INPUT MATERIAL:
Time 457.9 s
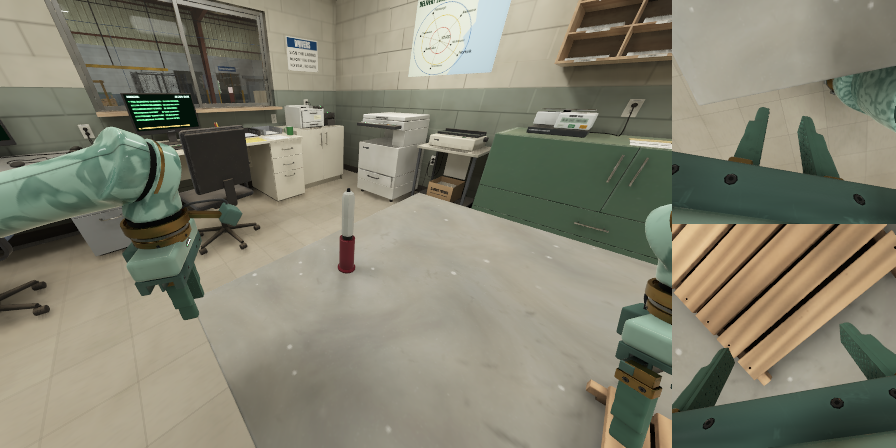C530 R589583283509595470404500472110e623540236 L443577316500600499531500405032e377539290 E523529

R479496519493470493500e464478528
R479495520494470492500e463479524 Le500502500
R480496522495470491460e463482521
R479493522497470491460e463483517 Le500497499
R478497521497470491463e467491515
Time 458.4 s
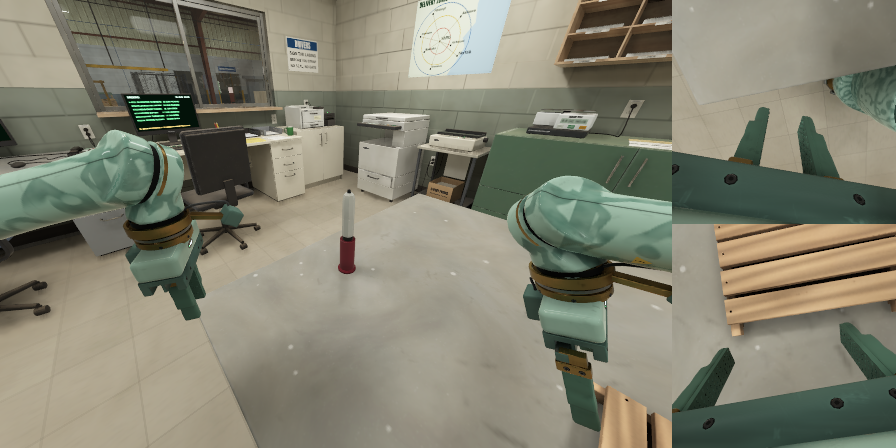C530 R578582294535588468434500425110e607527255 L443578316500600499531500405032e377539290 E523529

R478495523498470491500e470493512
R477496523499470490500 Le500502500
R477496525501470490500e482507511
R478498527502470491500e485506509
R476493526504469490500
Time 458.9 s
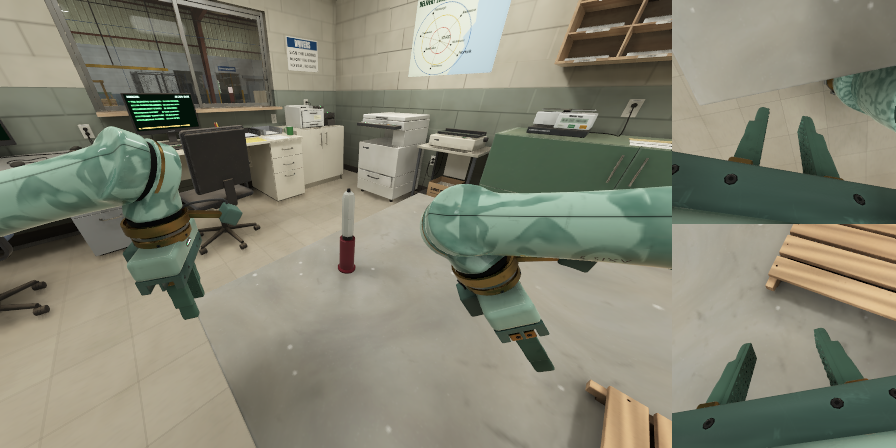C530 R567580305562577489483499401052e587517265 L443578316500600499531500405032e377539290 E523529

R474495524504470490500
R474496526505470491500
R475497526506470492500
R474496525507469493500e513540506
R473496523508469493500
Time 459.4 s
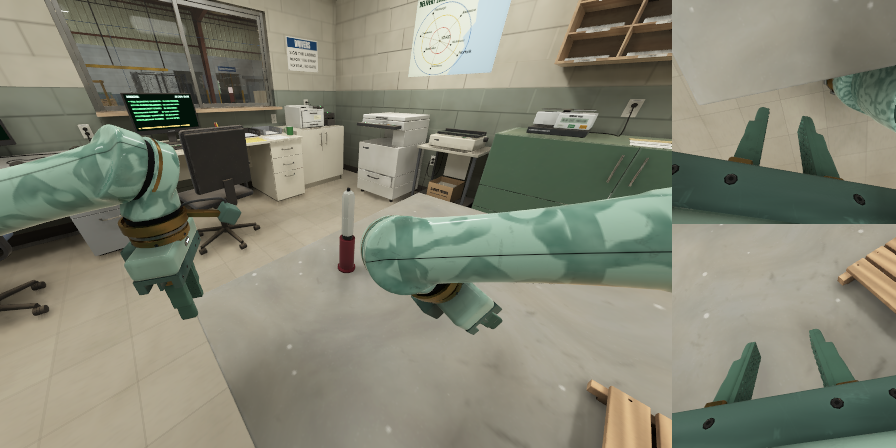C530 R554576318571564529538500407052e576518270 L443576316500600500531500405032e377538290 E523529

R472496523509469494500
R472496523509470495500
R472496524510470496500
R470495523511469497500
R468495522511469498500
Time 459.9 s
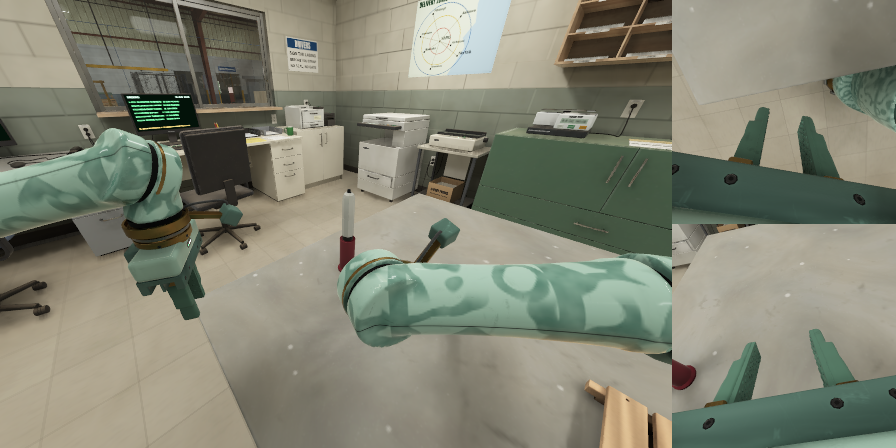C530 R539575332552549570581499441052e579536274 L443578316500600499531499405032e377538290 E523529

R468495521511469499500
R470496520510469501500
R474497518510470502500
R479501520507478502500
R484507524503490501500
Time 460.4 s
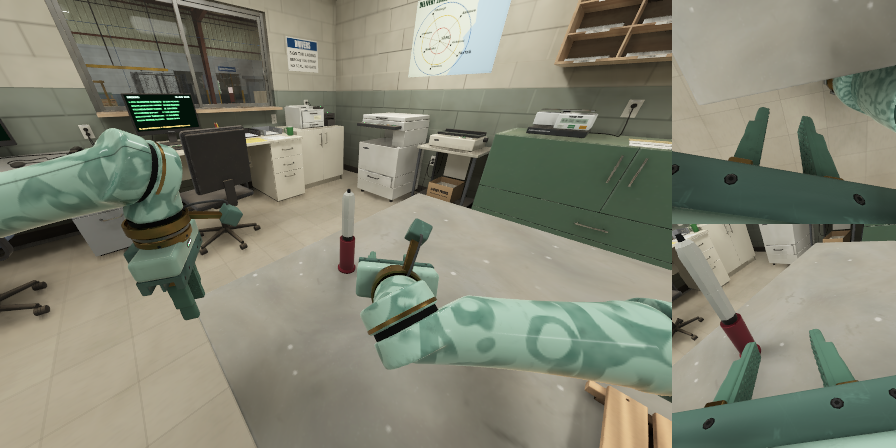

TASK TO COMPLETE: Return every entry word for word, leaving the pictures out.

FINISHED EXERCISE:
Time 457.9 s
C530 R589583283509595470404500472110e623540236 L443577316500600499531500405032e377539290 E523529

R479496519493470493500e464478528
R479495520494470492500e463479524 Le500502500
R480496522495470491460e463482521
R479493522497470491460e463483517 Le500497499
R478497521497470491463e467491515
Time 458.4 s
C530 R578582294535588468434500425110e607527255 L443578316500600499531500405032e377539290 E523529

R478495523498470491500e470493512
R477496523499470490500 Le500502500
R477496525501470490500e482507511
R478498527502470491500e485506509
R476493526504469490500
Time 458.9 s
C530 R567580305562577489483499401052e587517265 L443578316500600499531500405032e377539290 E523529

R474495524504470490500
R474496526505470491500
R475497526506470492500
R474496525507469493500e513540506
R473496523508469493500
Time 459.4 s
C530 R554576318571564529538500407052e576518270 L443576316500600500531500405032e377538290 E523529

R472496523509469494500
R472496523509470495500
R472496524510470496500
R470495523511469497500
R468495522511469498500
Time 459.9 s
C530 R539575332552549570581499441052e579536274 L443578316500600499531499405032e377538290 E523529

R468495521511469499500
R470496520510469501500
R474497518510470502500
R479501520507478502500
R484507524503490501500
Time 460.4 s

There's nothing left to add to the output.